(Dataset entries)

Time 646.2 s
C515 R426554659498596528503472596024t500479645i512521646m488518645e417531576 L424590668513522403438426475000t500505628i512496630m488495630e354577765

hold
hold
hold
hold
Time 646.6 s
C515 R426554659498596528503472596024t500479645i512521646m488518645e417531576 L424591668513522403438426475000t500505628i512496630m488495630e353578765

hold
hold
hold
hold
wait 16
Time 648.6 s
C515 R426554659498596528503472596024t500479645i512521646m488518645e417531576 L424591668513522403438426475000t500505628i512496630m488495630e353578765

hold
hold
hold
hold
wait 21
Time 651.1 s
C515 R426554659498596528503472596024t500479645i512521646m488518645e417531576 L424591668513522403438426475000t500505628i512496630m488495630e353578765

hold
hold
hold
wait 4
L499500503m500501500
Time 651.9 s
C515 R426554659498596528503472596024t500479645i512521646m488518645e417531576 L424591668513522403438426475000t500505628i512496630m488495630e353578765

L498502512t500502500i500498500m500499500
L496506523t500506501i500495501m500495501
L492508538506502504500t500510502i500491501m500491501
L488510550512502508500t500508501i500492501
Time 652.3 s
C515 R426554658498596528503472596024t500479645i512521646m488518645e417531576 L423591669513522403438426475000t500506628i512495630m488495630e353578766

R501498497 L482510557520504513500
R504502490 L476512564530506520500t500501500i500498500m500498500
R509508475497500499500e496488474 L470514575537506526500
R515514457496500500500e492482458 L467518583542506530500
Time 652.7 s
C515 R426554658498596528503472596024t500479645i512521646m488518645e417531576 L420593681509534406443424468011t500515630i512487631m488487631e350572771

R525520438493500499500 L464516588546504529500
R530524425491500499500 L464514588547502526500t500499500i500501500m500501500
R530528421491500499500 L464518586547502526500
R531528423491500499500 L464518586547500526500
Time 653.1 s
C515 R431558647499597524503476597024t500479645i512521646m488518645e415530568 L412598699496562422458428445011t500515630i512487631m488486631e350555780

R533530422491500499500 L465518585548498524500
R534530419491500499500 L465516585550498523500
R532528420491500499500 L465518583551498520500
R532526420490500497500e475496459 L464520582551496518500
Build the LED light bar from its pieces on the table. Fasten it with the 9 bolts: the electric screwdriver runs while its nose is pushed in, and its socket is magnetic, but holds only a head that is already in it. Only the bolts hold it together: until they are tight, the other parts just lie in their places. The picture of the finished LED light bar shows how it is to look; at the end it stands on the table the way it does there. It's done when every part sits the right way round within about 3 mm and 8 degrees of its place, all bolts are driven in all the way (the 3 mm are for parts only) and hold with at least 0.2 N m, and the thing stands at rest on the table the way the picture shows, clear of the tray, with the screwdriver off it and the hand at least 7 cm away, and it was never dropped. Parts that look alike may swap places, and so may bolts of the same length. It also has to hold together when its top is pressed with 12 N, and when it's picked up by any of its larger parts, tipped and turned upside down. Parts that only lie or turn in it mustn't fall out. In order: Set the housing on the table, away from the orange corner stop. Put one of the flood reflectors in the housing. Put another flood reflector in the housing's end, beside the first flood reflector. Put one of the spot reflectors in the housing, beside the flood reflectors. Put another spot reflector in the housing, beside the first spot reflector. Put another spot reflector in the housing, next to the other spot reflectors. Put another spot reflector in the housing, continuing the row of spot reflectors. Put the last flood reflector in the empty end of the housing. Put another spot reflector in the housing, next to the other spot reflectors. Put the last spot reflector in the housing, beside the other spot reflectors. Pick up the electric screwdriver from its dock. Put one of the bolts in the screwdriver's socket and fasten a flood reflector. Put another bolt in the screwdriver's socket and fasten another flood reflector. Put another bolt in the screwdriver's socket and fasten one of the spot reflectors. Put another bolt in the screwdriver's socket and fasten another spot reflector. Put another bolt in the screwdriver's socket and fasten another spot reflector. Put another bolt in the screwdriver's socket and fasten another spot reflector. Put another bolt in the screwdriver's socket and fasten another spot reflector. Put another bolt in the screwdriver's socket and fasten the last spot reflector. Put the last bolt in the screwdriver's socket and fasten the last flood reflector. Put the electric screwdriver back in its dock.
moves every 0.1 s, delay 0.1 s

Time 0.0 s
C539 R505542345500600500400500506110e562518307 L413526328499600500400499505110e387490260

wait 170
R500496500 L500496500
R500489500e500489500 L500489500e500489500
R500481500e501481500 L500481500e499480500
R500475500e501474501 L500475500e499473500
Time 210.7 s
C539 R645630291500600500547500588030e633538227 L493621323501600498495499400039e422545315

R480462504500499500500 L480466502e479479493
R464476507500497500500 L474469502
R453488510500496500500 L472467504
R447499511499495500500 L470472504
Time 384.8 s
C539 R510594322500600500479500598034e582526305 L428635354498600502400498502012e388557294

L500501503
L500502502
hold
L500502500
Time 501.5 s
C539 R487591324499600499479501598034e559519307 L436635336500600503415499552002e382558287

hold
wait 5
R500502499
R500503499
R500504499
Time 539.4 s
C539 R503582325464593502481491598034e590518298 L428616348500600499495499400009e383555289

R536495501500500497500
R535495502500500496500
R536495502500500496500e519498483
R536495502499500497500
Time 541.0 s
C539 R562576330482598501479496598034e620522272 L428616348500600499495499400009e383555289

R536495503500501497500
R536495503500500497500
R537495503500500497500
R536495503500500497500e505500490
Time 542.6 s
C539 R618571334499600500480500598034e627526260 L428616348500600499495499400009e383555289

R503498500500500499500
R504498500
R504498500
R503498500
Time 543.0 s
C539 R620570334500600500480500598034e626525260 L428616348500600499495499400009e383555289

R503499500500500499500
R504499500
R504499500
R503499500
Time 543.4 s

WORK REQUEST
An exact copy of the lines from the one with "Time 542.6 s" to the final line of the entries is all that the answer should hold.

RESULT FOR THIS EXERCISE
Time 542.6 s
C539 R618571334499600500480500598034e627526260 L428616348500600499495499400009e383555289

R503498500500500499500
R504498500
R504498500
R503498500
Time 543.0 s
C539 R620570334500600500480500598034e626525260 L428616348500600499495499400009e383555289

R503499500500500499500
R504499500
R504499500
R503499500
Time 543.4 s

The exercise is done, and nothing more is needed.